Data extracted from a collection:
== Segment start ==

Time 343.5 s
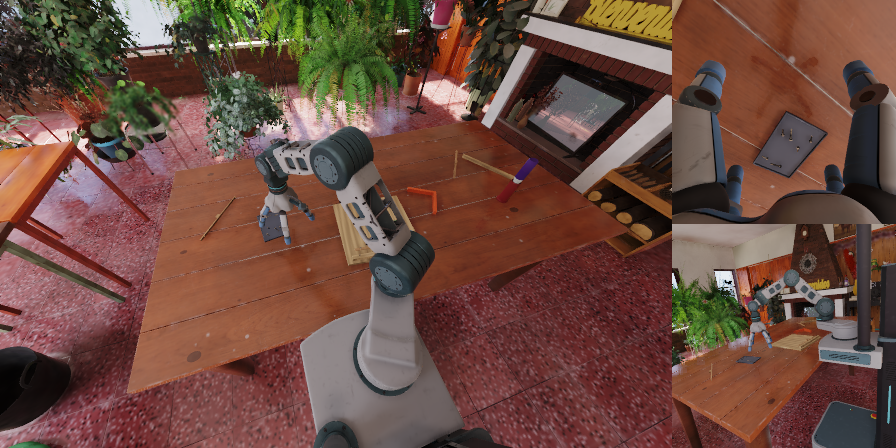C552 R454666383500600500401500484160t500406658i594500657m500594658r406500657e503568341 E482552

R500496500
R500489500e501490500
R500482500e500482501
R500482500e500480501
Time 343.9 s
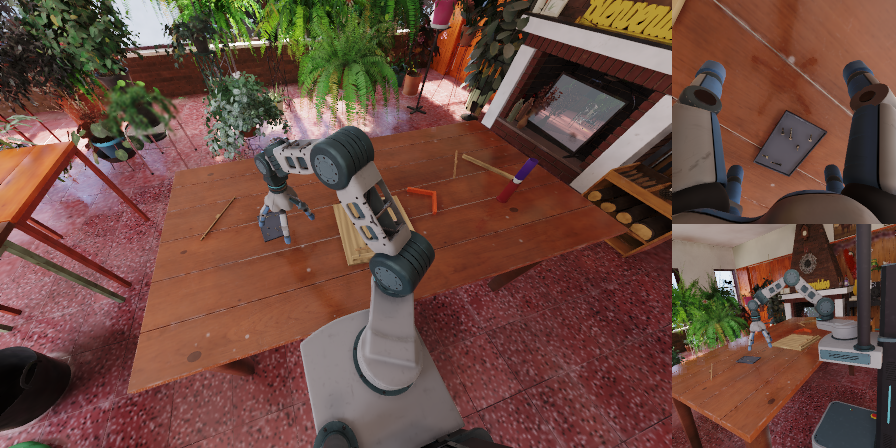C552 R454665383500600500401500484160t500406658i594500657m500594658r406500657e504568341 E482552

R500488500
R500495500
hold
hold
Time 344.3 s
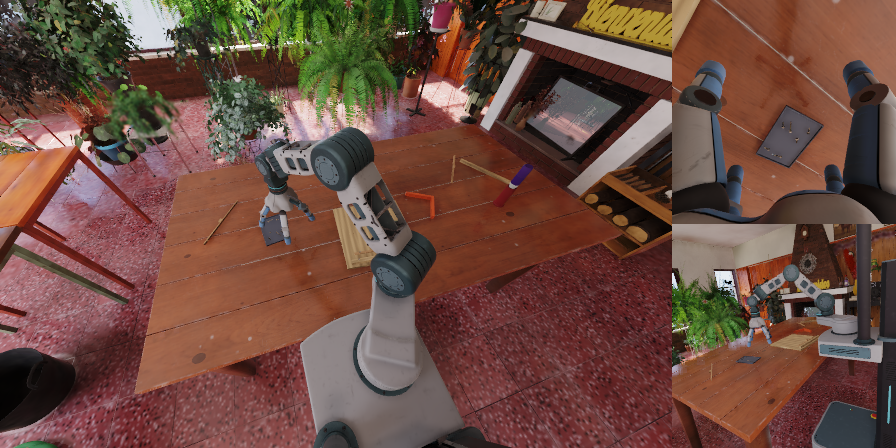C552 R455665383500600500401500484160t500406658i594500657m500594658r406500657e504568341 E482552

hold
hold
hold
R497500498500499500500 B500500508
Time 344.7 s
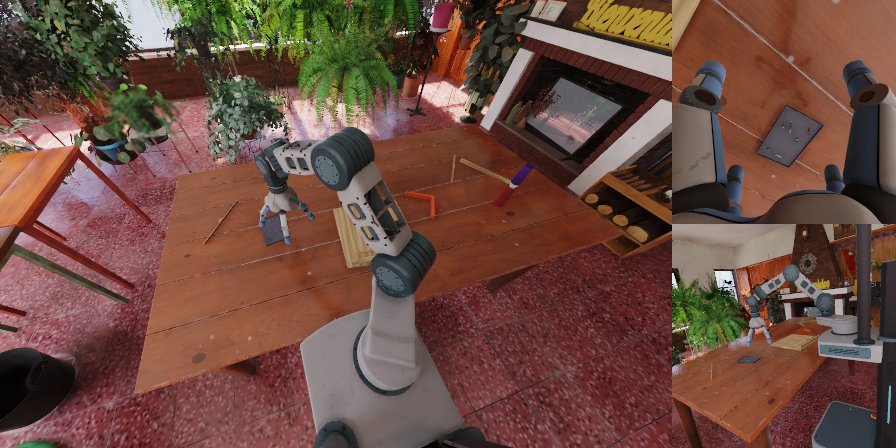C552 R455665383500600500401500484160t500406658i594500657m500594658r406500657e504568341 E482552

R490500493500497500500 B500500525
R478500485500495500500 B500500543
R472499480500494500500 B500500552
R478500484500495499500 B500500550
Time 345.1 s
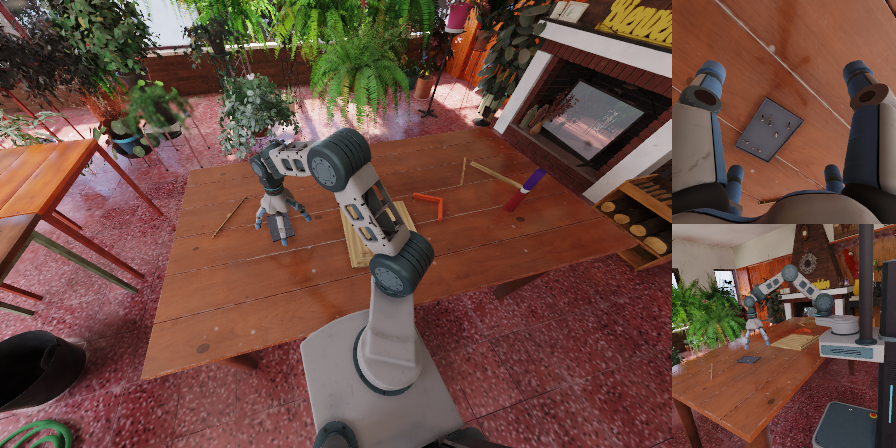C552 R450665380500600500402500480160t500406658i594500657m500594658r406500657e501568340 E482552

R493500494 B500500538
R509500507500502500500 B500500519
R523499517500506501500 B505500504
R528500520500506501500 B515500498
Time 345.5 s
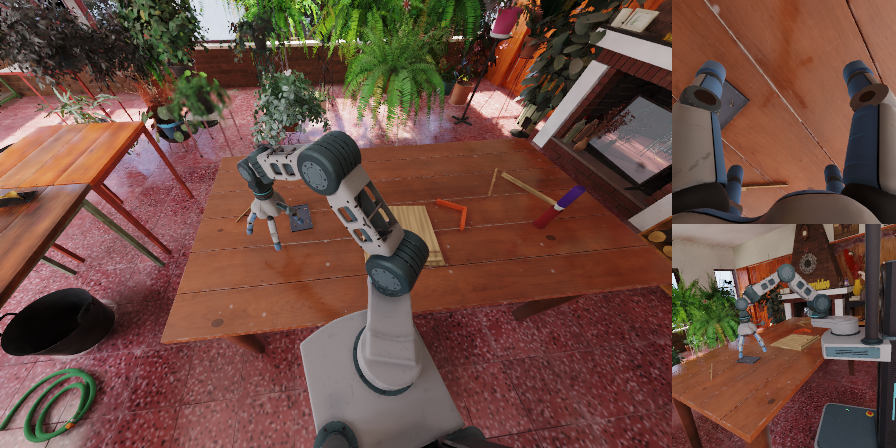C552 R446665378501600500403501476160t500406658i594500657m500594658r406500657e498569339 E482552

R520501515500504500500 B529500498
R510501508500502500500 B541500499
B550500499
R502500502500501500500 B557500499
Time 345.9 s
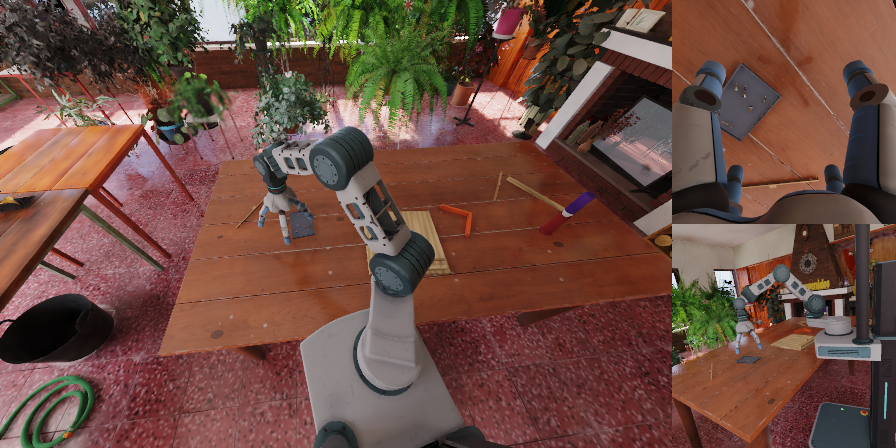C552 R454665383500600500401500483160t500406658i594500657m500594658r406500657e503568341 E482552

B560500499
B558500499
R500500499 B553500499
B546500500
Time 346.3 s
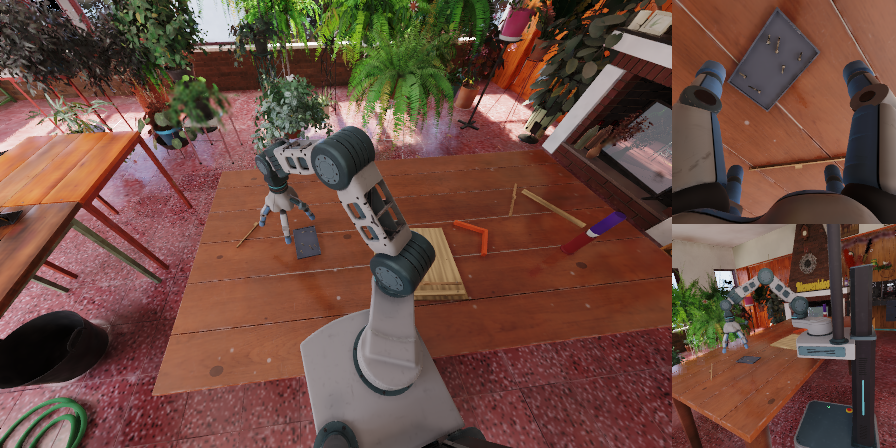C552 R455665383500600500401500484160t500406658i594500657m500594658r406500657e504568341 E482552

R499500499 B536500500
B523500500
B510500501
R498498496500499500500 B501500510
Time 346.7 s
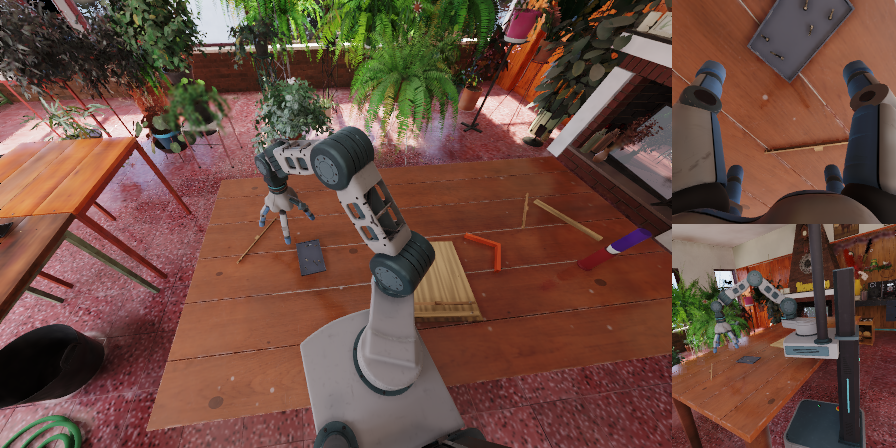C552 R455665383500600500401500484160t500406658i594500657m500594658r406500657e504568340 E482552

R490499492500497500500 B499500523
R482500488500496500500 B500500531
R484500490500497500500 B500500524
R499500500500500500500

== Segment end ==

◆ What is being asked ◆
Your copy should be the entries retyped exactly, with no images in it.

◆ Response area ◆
Time 343.5 s
C552 R454666383500600500401500484160t500406658i594500657m500594658r406500657e503568341 E482552

R500496500
R500489500e501490500
R500482500e500482501
R500482500e500480501
Time 343.9 s
C552 R454665383500600500401500484160t500406658i594500657m500594658r406500657e504568341 E482552

R500488500
R500495500
hold
hold
Time 344.3 s
C552 R455665383500600500401500484160t500406658i594500657m500594658r406500657e504568341 E482552

hold
hold
hold
R497500498500499500500 B500500508
Time 344.7 s
C552 R455665383500600500401500484160t500406658i594500657m500594658r406500657e504568341 E482552

R490500493500497500500 B500500525
R478500485500495500500 B500500543
R472499480500494500500 B500500552
R478500484500495499500 B500500550
Time 345.1 s
C552 R450665380500600500402500480160t500406658i594500657m500594658r406500657e501568340 E482552

R493500494 B500500538
R509500507500502500500 B500500519
R523499517500506501500 B505500504
R528500520500506501500 B515500498
Time 345.5 s
C552 R446665378501600500403501476160t500406658i594500657m500594658r406500657e498569339 E482552

R520501515500504500500 B529500498
R510501508500502500500 B541500499
B550500499
R502500502500501500500 B557500499
Time 345.9 s
C552 R454665383500600500401500483160t500406658i594500657m500594658r406500657e503568341 E482552

B560500499
B558500499
R500500499 B553500499
B546500500
Time 346.3 s
C552 R455665383500600500401500484160t500406658i594500657m500594658r406500657e504568341 E482552

R499500499 B536500500
B523500500
B510500501
R498498496500499500500 B501500510
Time 346.7 s
C552 R455665383500600500401500484160t500406658i594500657m500594658r406500657e504568340 E482552

R490499492500497500500 B499500523
R482500488500496500500 B500500531
R484500490500497500500 B500500524
R499500500500500500500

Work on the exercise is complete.